手机在口袋里反复震动,那是妻子发来的信息,问他:" 回来吗?"

他终于拨通了电话,只有平静的四个字:" 不回去了。"

为什么?面对我们的追问,这位在高原上待了多年的西北汉子没有高谈阔论,只是指了指营房门口那块刻着 " 昆仑第一所 " 的巨石,说:" 边境总得有人守。我不守,你不守,总得有人守。"

从东海之滨来到喀喇昆仑之巅的殷欢笑," 转改 " 那年,退伍手续已经办好,却因一场突发的救援任务选择留下。这些年来,孩子出生,他不在;妻子生日,他缺席。但群众的每一次呼救,他从未缺席。

赛图拉边境派出所的阳光房里,三角梅开得正艳。在海拔近 4000 米的高原上,种活一棵花木不容易。民警们像照顾孩子一样照顾这些坚韧的花。

" 这是生命的象征,也是我们精神的镜子。" 曹程常对民警们说," 咱们这儿缺氧,但从来不缺精神。"

这份精神,源头活水究竟来自何方?

沿国道 219 线向南,在海拔 4280 米的康西瓦达坂旁,一片苍茫的陵园静卧在雪山环抱之中。这里是康西瓦烈士陵园,长眠着为保卫和建设祖国边疆献身的上百位烈士。每年新民警上山,第一件事是向烈士报到;老民警调岗,最后一程是向英烈告别。

曹程曾独自在陈祥榕烈士生前所在连队的营区宿舍久久伫立。

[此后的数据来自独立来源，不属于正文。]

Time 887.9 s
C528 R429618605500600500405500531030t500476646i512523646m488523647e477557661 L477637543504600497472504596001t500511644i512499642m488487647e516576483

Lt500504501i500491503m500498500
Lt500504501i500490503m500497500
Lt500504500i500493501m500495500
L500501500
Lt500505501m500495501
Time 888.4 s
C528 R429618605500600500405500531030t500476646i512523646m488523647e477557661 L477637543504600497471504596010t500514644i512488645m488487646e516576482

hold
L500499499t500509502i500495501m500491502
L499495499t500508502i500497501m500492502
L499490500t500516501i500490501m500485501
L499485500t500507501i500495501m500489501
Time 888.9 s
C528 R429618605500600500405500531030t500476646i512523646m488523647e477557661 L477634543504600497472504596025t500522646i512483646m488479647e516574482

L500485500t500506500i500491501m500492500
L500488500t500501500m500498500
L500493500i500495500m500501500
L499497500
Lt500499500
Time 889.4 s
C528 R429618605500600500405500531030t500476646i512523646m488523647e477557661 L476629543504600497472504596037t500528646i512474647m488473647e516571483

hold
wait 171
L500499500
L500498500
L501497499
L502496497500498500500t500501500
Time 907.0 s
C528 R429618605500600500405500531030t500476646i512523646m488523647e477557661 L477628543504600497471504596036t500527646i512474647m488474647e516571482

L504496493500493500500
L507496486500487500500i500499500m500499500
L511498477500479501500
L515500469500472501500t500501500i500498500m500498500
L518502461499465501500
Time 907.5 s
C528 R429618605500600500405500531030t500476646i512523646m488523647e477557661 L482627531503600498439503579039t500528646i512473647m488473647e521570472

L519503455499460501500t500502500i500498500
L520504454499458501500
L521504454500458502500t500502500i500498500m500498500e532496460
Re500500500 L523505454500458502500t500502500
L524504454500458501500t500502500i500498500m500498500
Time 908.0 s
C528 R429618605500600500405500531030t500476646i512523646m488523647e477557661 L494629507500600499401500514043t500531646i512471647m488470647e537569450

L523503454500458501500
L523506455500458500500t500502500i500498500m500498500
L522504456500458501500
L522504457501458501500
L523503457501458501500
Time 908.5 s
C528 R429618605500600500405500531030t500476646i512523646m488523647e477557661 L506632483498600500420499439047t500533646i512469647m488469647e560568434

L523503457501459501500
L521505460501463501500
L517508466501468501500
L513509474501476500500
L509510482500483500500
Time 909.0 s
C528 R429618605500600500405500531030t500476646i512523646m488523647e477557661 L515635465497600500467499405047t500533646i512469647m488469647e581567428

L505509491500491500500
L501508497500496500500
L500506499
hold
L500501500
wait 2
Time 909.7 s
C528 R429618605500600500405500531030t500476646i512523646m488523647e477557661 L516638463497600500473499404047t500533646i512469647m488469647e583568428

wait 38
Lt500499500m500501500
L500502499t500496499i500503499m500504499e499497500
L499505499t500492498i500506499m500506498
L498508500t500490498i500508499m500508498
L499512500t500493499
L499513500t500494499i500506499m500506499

那八个字 " 清澈的爱,只为中国 " 一笔一画刻在他心上。" 十八九岁,那么小。" 他转身望向远方," 他们用命守住了这片土地,我们守的这条路,就是通往他们墓地的路。我们有什么理由不好好守着?"

视线越过陵园,向更高处仰望。海拔 5380 米的神仙湾哨所,像一枚钉子钉在蓝天之上。那里常年飞雪,四季如冬。

虽然分属不同系统,但移民管理警察与哨所的官兵,共同托举着这片山河的安宁。有时巡逻途中远远望见,或是偶尔在山路上相遇,没有多余的话语,两群人会在风雪中,互相庄严地敬一个礼。

李英杰说:" 每次巡逻走不动了,抬头看见山上的哨所,看见那面五星红旗还在飘,心里一下就踏实了。他们在更高的地方守着,我们在路上守着,我们守的是同一片山河。"

每当在巡逻途中远远望见神仙湾的哨楼,张道峰就会想:" 那里海拔比我们这儿还高 1000 多米。想想那些战士,我们这点苦算什么?"

2025 年,赛图拉边境派出所接处警 780 起,其中求助类警情占 45%;大红柳滩边境警务站一年救下 40 人……这些数字背后,是一个个鲜活的生命,是一个个重获团圆的家。

70 年前,筑路大军用铁锹和镐头在 " 生命禁区 " 开凿出一条 " 天路 "。

70 年后,他们的后来者——这群年轻的移民管理警察,用青春和热血守护着这条 " 天路 "。

离开赛图拉边境派出所的那个黄昏,殷欢笑正准备带队出发巡逻。窗外,雪山无言,大道向前。

我在 " 天路 " 守护你。

他们守护的,从来不只是一条地理意义上的路,而是祖国领土寸土不让的尊严,是途经这里的人民群众的安危,更是在高原稀薄空气中永远炽热的信念。

这些扎根雪域高原的年轻人,用他们的坚守和信念,成为这个时代最可爱的人。